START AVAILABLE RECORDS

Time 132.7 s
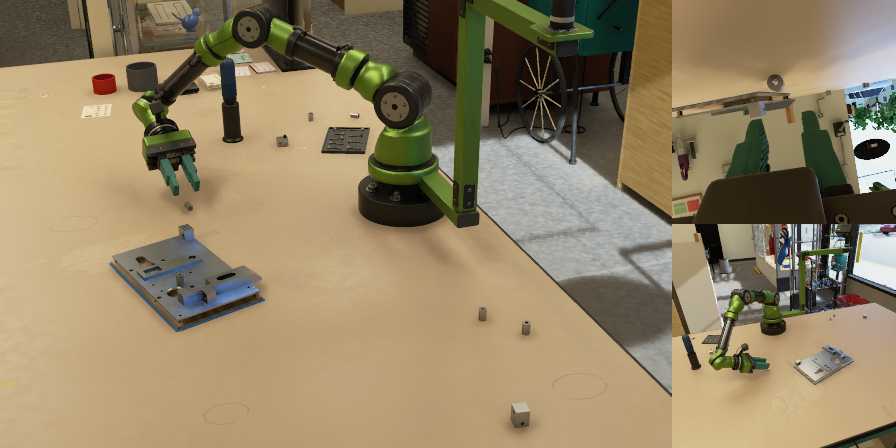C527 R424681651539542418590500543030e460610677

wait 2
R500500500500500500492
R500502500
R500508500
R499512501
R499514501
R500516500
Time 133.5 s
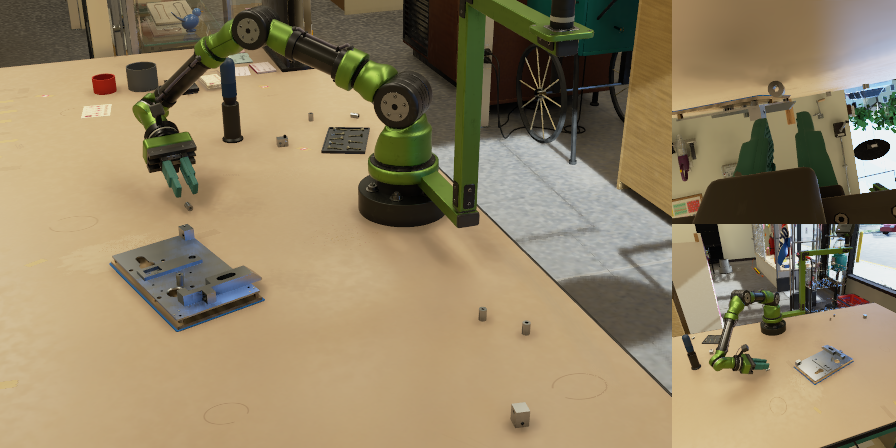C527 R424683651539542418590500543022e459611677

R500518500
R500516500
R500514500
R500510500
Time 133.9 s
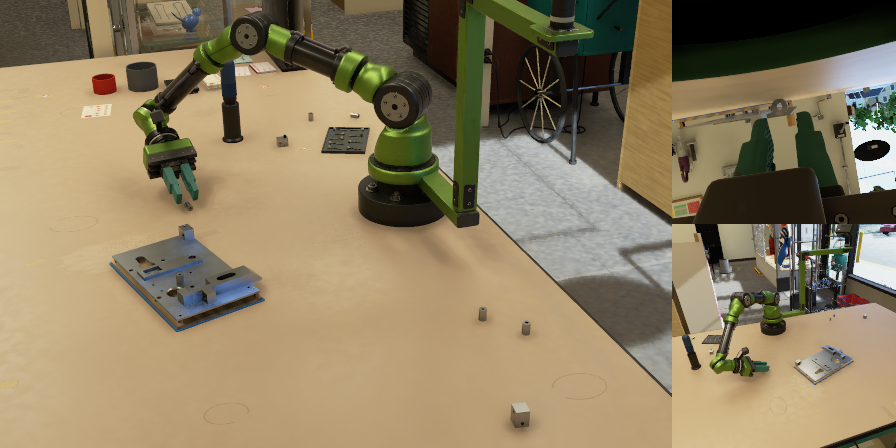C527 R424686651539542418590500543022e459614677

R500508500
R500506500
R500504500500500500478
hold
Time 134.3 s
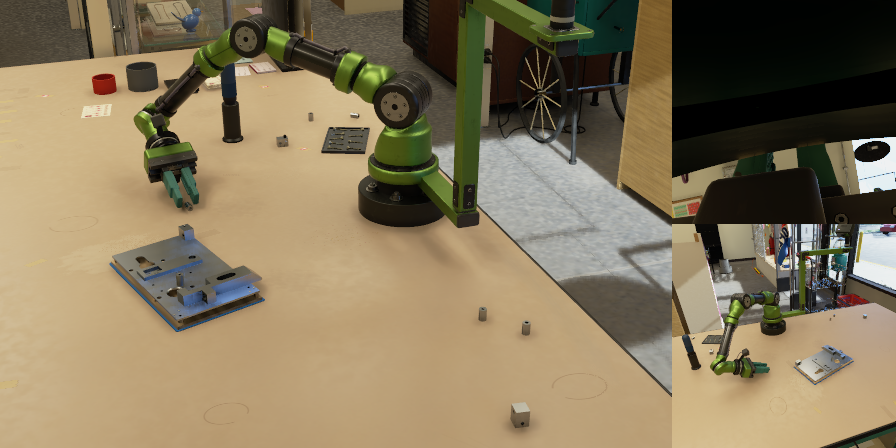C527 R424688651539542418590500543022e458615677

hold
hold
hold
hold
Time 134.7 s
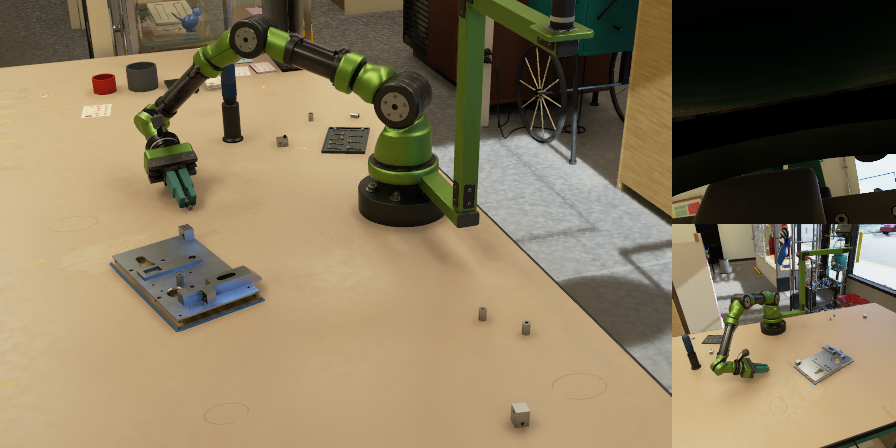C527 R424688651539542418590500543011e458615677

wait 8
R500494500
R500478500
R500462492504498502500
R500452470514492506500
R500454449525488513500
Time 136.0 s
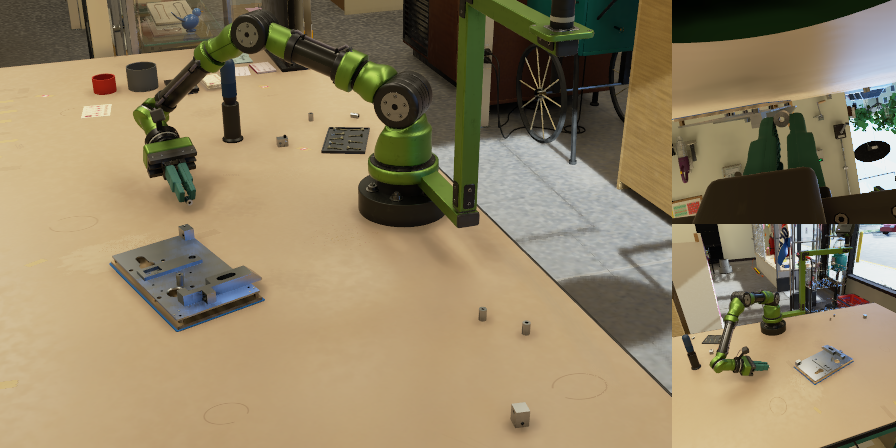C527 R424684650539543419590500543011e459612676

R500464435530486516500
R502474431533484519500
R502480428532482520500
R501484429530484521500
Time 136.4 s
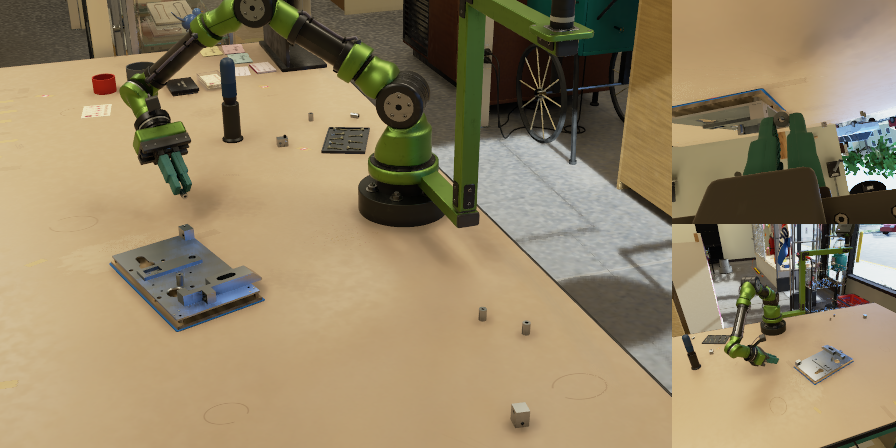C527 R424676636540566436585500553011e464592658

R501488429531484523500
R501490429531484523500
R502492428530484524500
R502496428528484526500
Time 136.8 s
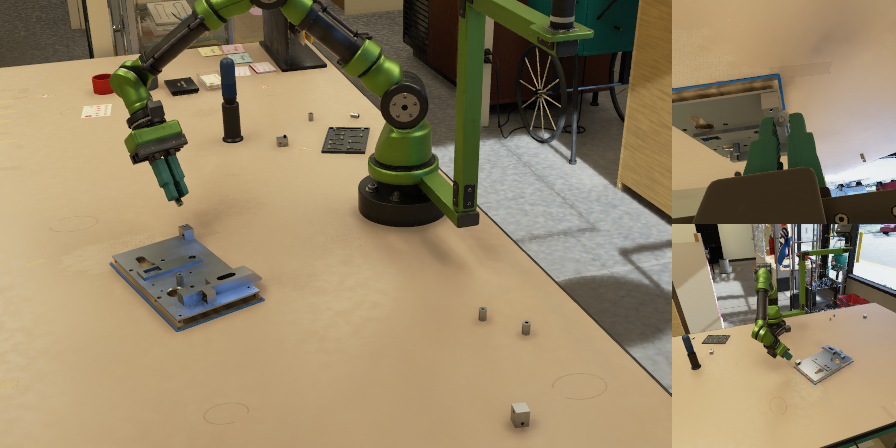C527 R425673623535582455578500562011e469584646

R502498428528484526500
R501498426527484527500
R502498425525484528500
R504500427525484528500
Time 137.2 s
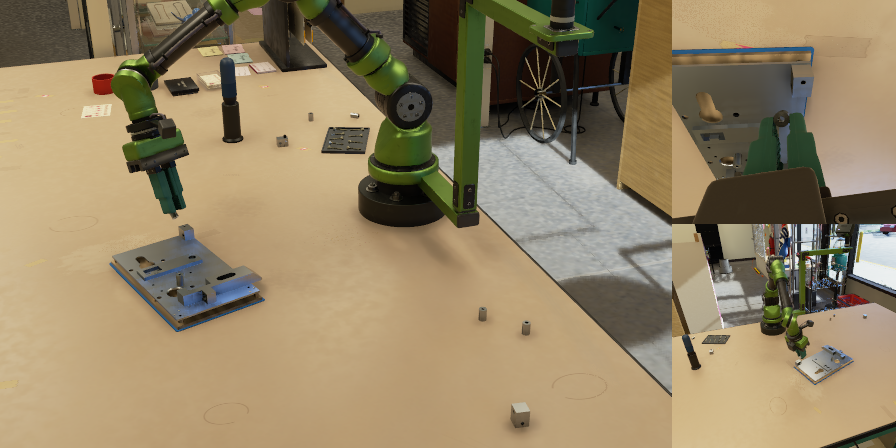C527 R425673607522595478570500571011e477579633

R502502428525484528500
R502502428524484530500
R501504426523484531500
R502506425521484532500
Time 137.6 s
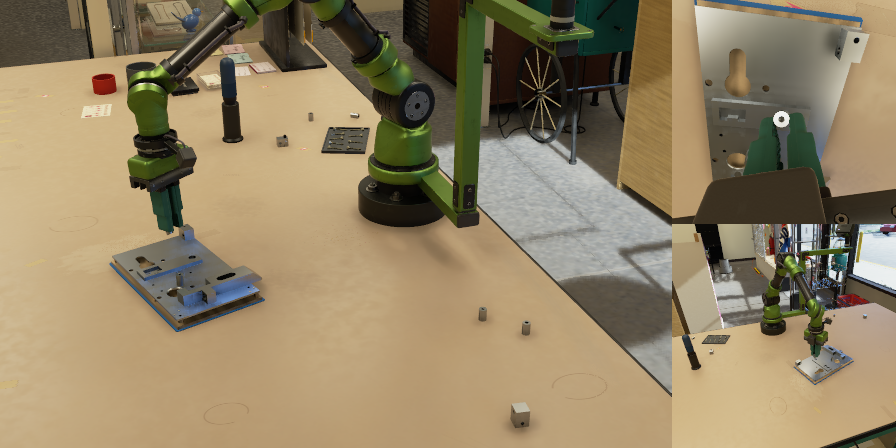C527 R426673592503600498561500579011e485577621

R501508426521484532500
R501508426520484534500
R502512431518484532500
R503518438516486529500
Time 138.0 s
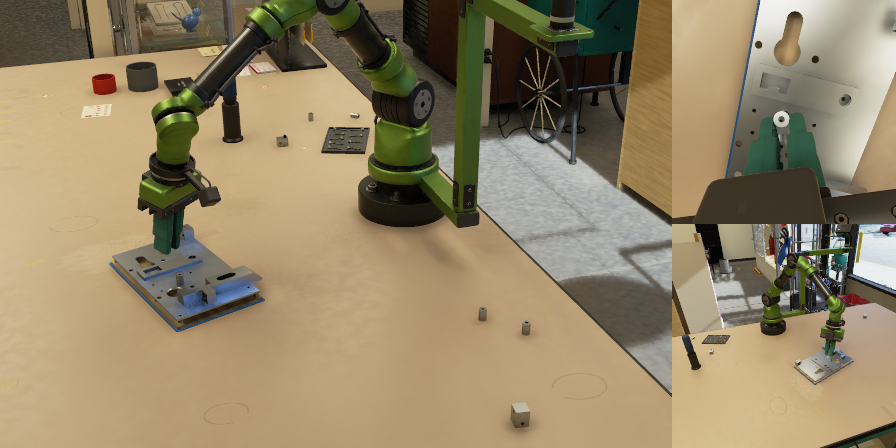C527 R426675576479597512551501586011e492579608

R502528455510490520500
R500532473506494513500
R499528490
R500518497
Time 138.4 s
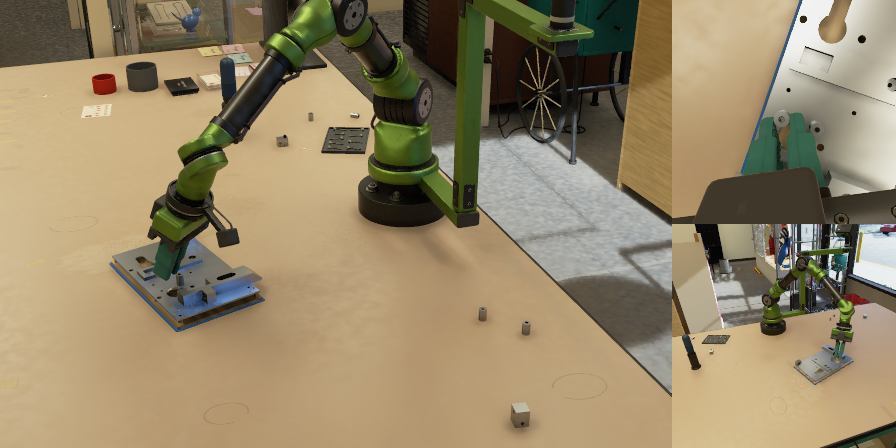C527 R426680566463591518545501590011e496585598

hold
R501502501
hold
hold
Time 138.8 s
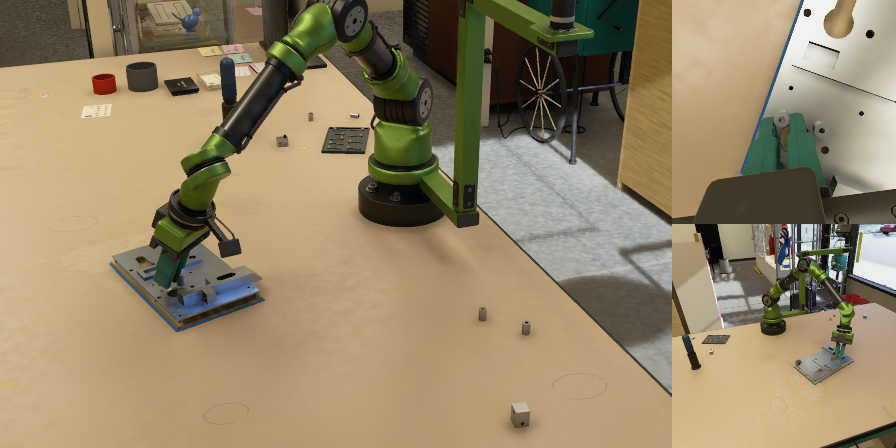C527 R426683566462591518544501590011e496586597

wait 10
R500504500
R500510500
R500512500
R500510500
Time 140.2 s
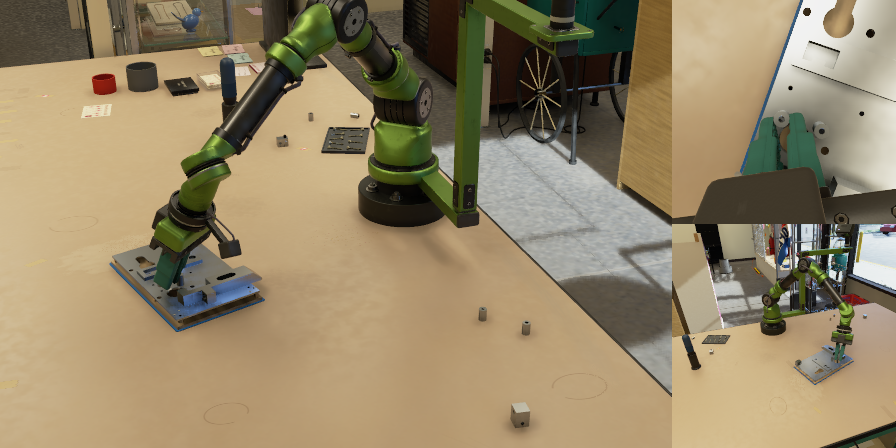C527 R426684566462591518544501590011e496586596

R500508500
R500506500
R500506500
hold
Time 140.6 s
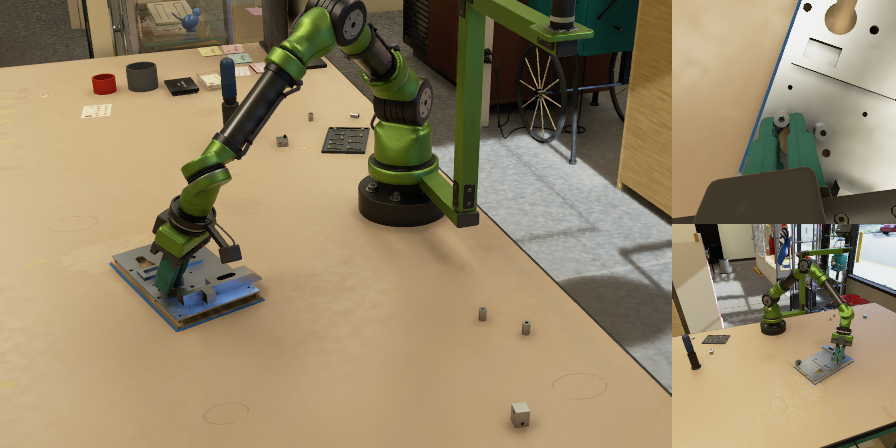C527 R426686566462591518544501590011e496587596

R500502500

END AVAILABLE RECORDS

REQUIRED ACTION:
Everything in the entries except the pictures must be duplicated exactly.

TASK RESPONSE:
Time 132.7 s
C527 R424681651539542418590500543030e460610677

wait 2
R500500500500500500492
R500502500
R500508500
R499512501
R499514501
R500516500
Time 133.5 s
C527 R424683651539542418590500543022e459611677

R500518500
R500516500
R500514500
R500510500
Time 133.9 s
C527 R424686651539542418590500543022e459614677

R500508500
R500506500
R500504500500500500478
hold
Time 134.3 s
C527 R424688651539542418590500543022e458615677

hold
hold
hold
hold
Time 134.7 s
C527 R424688651539542418590500543011e458615677

wait 8
R500494500
R500478500
R500462492504498502500
R500452470514492506500
R500454449525488513500
Time 136.0 s
C527 R424684650539543419590500543011e459612676

R500464435530486516500
R502474431533484519500
R502480428532482520500
R501484429530484521500
Time 136.4 s
C527 R424676636540566436585500553011e464592658

R501488429531484523500
R501490429531484523500
R502492428530484524500
R502496428528484526500
Time 136.8 s
C527 R425673623535582455578500562011e469584646

R502498428528484526500
R501498426527484527500
R502498425525484528500
R504500427525484528500
Time 137.2 s
C527 R425673607522595478570500571011e477579633

R502502428525484528500
R502502428524484530500
R501504426523484531500
R502506425521484532500
Time 137.6 s
C527 R426673592503600498561500579011e485577621

R501508426521484532500
R501508426520484534500
R502512431518484532500
R503518438516486529500
Time 138.0 s
C527 R426675576479597512551501586011e492579608

R502528455510490520500
R500532473506494513500
R499528490
R500518497
Time 138.4 s
C527 R426680566463591518545501590011e496585598

hold
R501502501
hold
hold
Time 138.8 s
C527 R426683566462591518544501590011e496586597

wait 10
R500504500
R500510500
R500512500
R500510500
Time 140.2 s
C527 R426684566462591518544501590011e496586596

R500508500
R500506500
R500506500
hold
Time 140.6 s
C527 R426686566462591518544501590011e496587596

R500502500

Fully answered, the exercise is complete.